Bardzo słabe tłumaczenie, że to inny (trzeci) podmiot "mimo wcześniejszych zapewnień i gwarancji stracił prawa do odpowiednich licencji" i dlatego to jest poza ich kontrolą. Pisałem już, że tego typu ryzyko biznesowe się kalkuluje, wycenia i zapisuje w postaci kar umownych. W ich przypadku jeśli opierali się na "zapewnieniach firm trzecich", to powinni te "zapewnienia" ująć z tymi "firmami trzecimi" w umowie a z ewentualnych kar umownych mieć środki na zwroty dla klientów, którzy zostali zwabieni zapewnieniem, że netflix będzie.
Niektórym klientom brak netflixa nie przeszkadza i wciąż jest to dla nich wartościowe urządzenie. Są jednak tacy, którzy kupili DLATEGO, że liczyli na to, że deklaracja producenta urządzenia co do funkcjonalności urządzenia jest poważna. Jeśli nie minął okres gwarancji i rękojmi to sorry ale tu naprawdę widać niezgodność towaru z opisem (sam to urządzenie kupiłem).
Ta firma oferuje rozwiązania dla inteligentnego domu. Już sobie wyobrażam jak biegnę teraz do sklepu żeby kupić u nich kontrolę dostępu i sterowanie urządzeniami żeby się za jakiś czas dowiedzieć (nikomu tego nie życzę oczywiście i to hipoteza tylko poparta założeniem potencjalnie analogicznego podejścia ze strony firmy jak do problemu z netflixem), że "inny trzeci podmiot mimo zapewnień i gwarancji utracił licencję na korzystanie z oprogramowania do sterowania elektroniczną zdalną blokadą drzwi i to, że drzwi są obecnie otwarte jest poza ich kontrolą". Ja nie wiem, czy to wiarygodnie wygląda?

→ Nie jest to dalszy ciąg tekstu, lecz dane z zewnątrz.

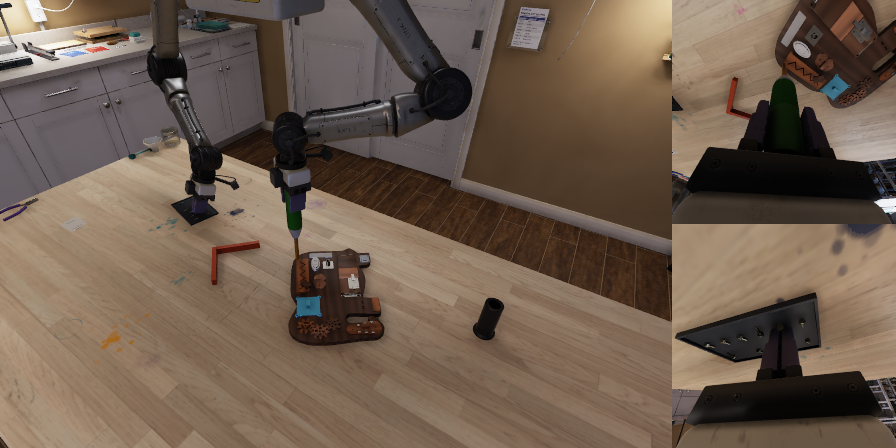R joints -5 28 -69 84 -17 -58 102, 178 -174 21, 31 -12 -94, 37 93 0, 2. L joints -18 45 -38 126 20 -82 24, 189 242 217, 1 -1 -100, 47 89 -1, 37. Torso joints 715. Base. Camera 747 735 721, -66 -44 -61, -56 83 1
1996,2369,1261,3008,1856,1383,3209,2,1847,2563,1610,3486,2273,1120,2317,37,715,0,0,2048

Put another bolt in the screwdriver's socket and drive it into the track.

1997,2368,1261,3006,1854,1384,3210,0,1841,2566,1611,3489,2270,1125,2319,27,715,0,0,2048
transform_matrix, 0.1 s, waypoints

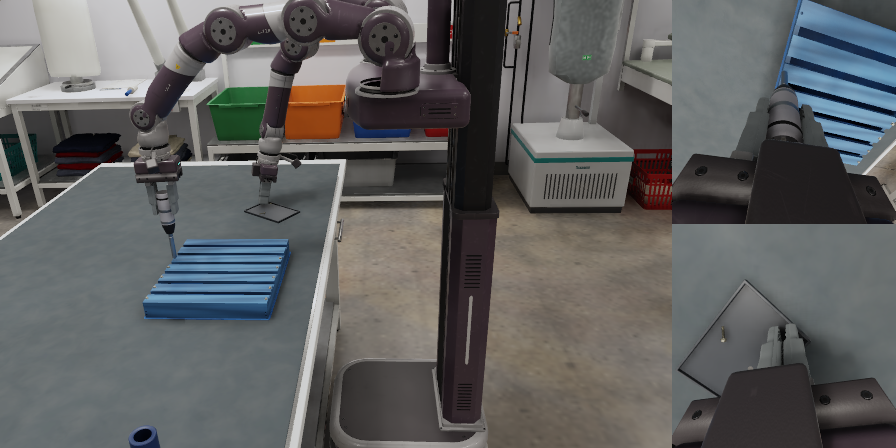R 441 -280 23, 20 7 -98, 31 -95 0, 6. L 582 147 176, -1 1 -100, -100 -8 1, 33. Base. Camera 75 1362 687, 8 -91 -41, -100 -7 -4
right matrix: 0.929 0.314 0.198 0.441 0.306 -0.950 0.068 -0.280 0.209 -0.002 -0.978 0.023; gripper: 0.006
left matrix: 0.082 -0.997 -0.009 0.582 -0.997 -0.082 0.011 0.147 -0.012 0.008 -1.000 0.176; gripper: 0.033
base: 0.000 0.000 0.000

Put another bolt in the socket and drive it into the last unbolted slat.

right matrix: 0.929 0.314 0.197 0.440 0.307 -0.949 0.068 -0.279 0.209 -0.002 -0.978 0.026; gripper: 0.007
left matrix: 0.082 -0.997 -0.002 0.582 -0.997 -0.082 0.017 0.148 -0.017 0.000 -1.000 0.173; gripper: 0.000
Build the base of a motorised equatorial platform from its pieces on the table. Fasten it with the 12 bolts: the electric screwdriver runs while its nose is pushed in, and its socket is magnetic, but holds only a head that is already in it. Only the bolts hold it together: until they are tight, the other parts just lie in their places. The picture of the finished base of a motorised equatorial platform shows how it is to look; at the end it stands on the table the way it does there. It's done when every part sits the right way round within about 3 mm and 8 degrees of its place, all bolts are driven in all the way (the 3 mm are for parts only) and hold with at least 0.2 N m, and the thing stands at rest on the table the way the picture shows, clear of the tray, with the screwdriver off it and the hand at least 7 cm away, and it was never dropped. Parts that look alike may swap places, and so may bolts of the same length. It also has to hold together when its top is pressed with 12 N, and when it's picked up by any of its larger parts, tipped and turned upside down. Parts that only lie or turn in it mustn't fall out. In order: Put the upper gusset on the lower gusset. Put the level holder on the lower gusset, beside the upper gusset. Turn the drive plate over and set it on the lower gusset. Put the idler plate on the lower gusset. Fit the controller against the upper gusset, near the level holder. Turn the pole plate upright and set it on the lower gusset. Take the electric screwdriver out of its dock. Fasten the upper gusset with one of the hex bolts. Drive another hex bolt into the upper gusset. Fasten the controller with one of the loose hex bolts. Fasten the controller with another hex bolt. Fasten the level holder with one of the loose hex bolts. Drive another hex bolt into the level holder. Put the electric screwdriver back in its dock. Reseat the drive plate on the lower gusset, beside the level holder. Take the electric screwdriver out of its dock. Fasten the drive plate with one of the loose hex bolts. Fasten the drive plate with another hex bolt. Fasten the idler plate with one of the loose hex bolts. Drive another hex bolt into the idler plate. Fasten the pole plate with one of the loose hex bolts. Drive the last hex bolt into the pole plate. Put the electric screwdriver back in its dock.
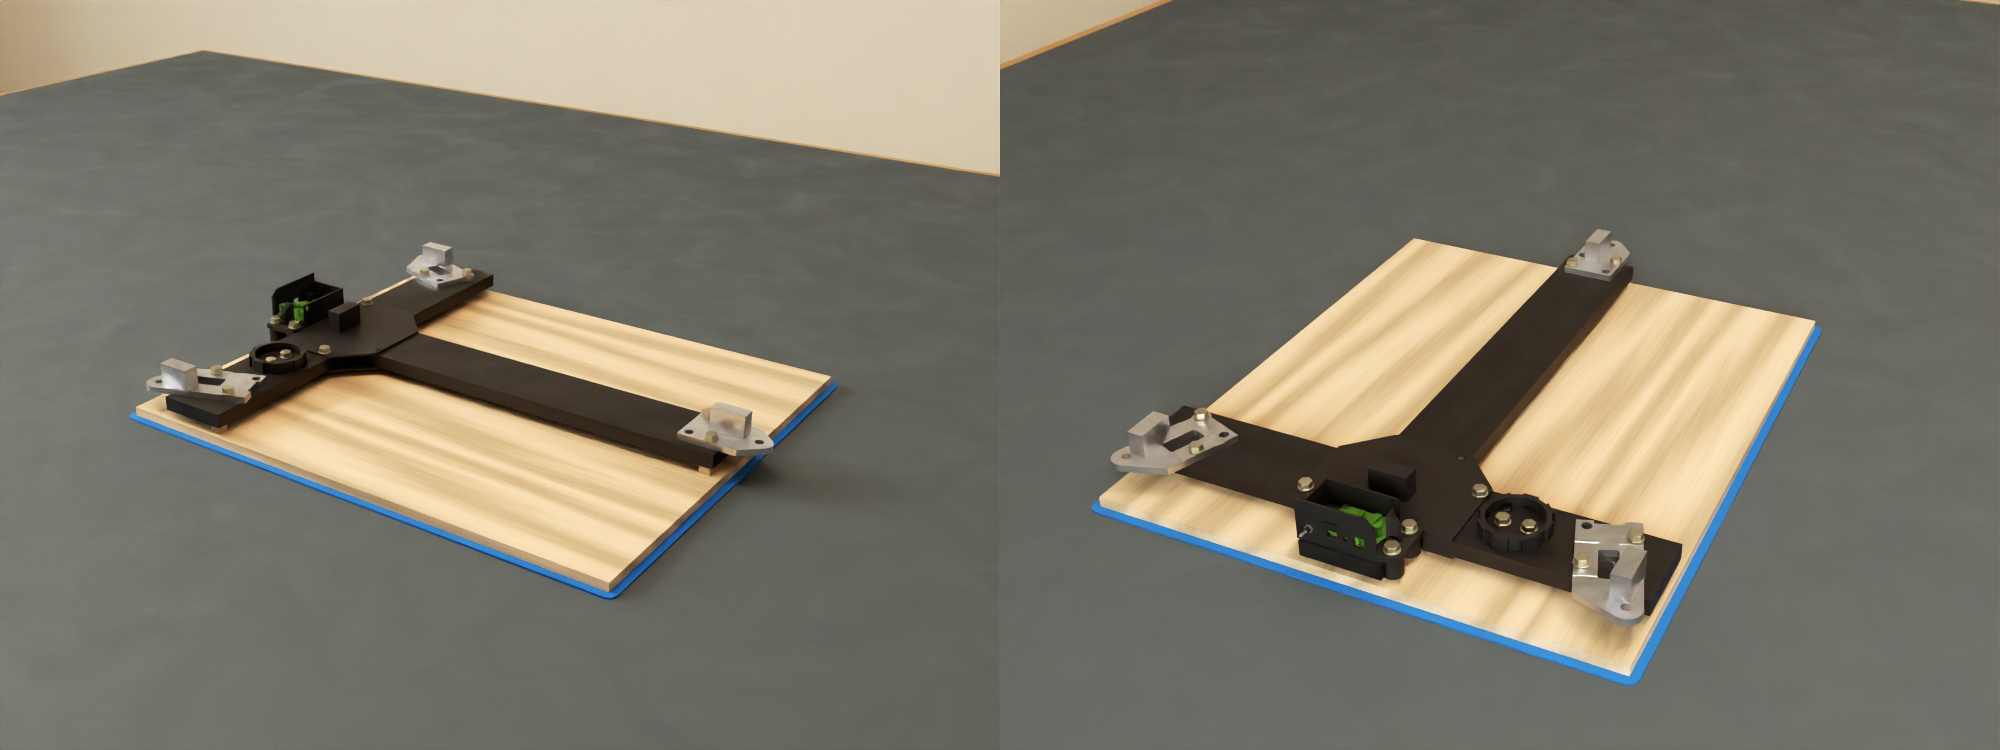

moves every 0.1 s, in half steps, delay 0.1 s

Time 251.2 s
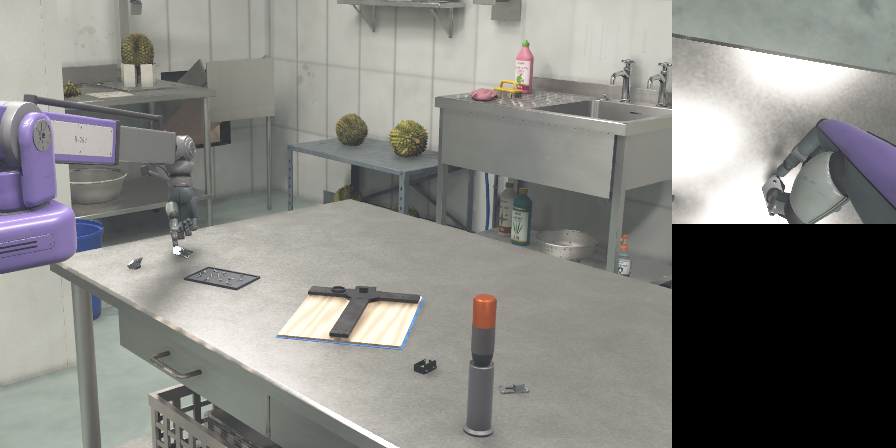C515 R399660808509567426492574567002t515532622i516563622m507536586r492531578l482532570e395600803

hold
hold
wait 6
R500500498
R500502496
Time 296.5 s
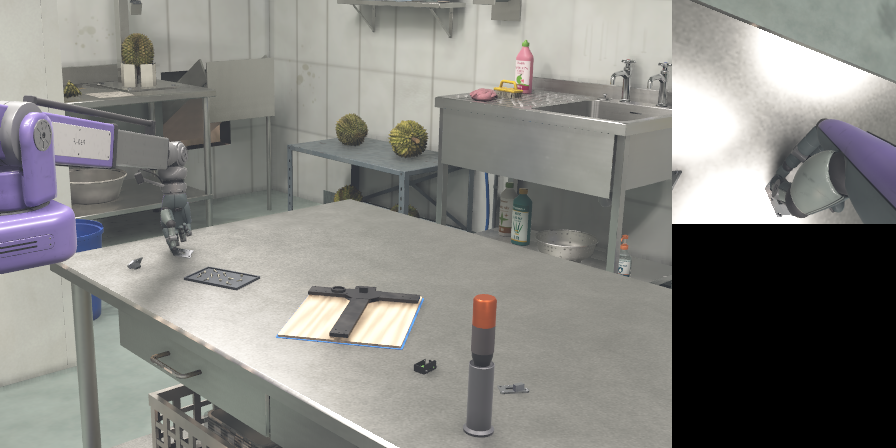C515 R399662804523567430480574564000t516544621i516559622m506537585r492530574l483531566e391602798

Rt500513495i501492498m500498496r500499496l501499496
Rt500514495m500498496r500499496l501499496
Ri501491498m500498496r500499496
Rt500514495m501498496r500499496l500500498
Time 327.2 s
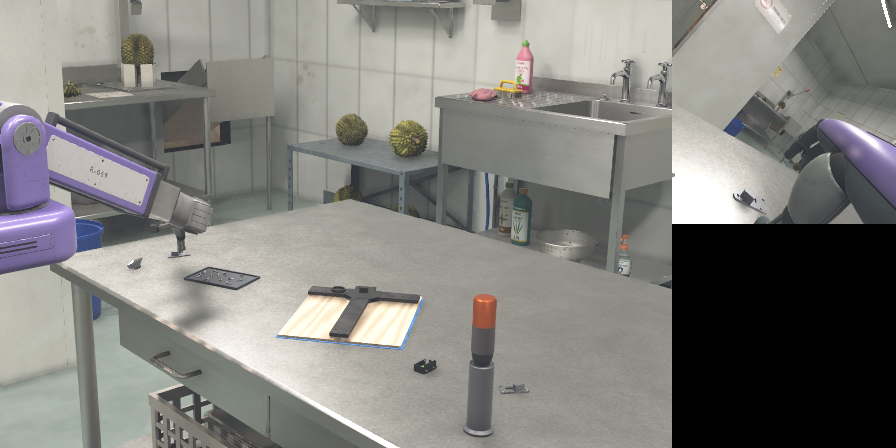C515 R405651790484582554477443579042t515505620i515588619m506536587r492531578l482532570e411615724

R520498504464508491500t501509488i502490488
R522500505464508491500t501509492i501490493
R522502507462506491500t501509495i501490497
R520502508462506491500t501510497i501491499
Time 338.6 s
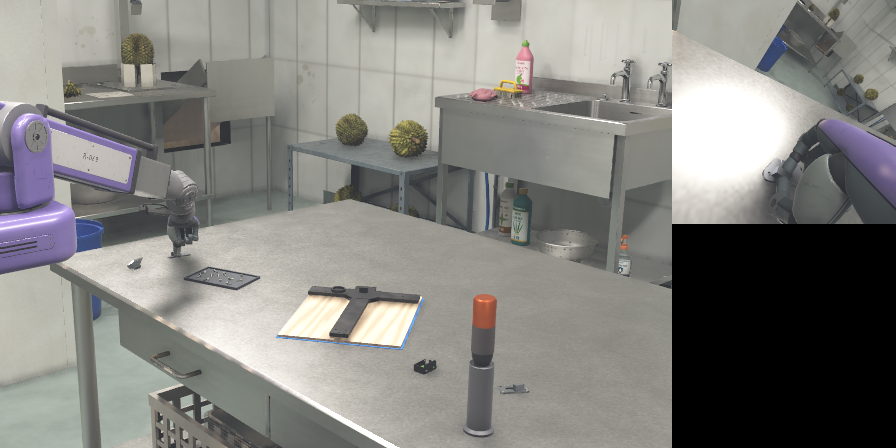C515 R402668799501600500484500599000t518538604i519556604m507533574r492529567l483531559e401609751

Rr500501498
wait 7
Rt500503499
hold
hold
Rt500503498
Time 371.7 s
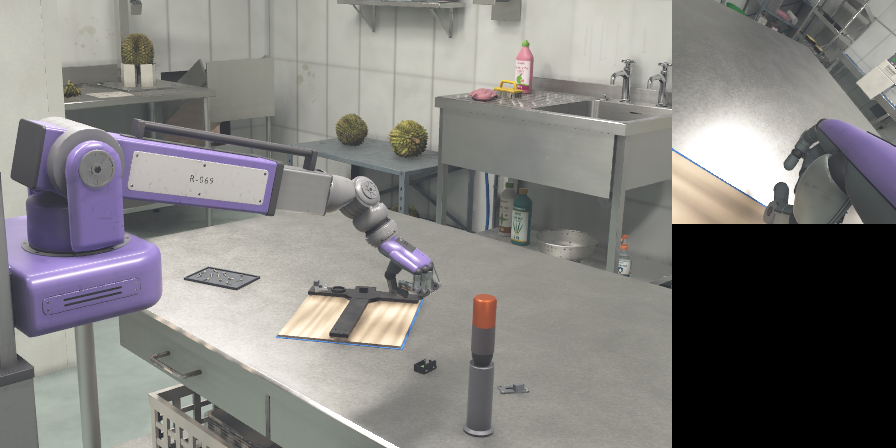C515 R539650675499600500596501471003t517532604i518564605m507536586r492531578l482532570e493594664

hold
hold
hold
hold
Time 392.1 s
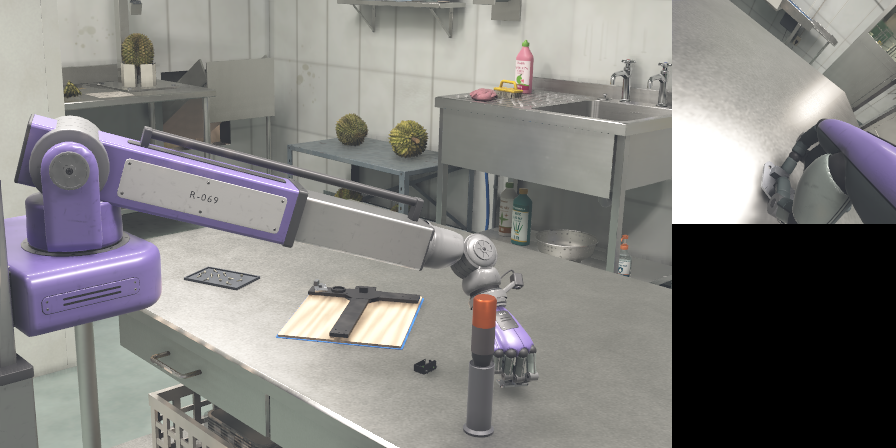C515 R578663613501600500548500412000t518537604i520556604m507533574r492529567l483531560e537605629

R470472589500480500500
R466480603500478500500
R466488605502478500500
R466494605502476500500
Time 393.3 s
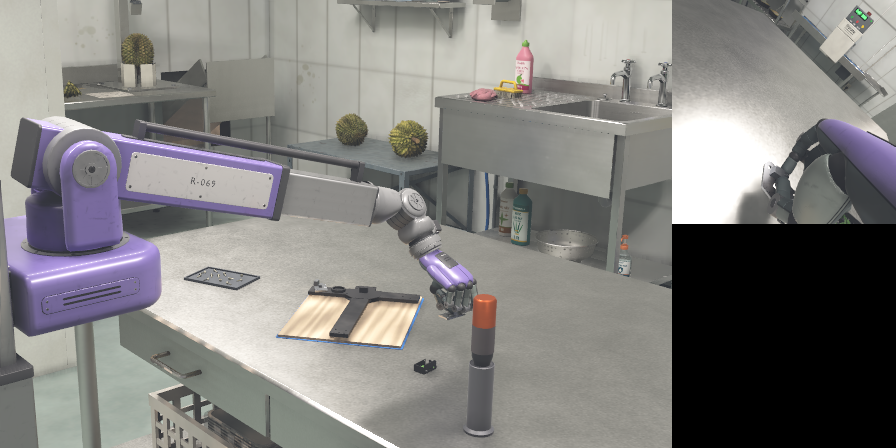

Jeśli nie odpowiadają za to, że raz netflix działa a raz nie, to powinni to napisać, np. że "obecnie działające aplikacje to: .... ale nie zapewniamy, że się to nie zmieni w przyszłości". Zakładam, że ludzie, którzy kupują "mi boxa" albo shielda WIERZĄ, że i xiaomi i nvidia mają podpisane wiążące umowy z netflixem i tak długo jak netflix się nie zamyka, tak długo te serwisy będą wspierane na tych urządzeniach. Bo w dzisiejszych czasach deklaracja o tym, że coś gdzieś działa de facto do tego się sprowadza. Jeśli jakiś producent deklaruje ewidentnie, że ma problem ze zrozumieniem takich zależności, to:
1. nie powinien funkcjonować może na rynku, którego nie rozumie
2. może jednak udaje tylko, że tego nie rozumie?
Podejście zaprezentowane w piśmie jest bulwersujące.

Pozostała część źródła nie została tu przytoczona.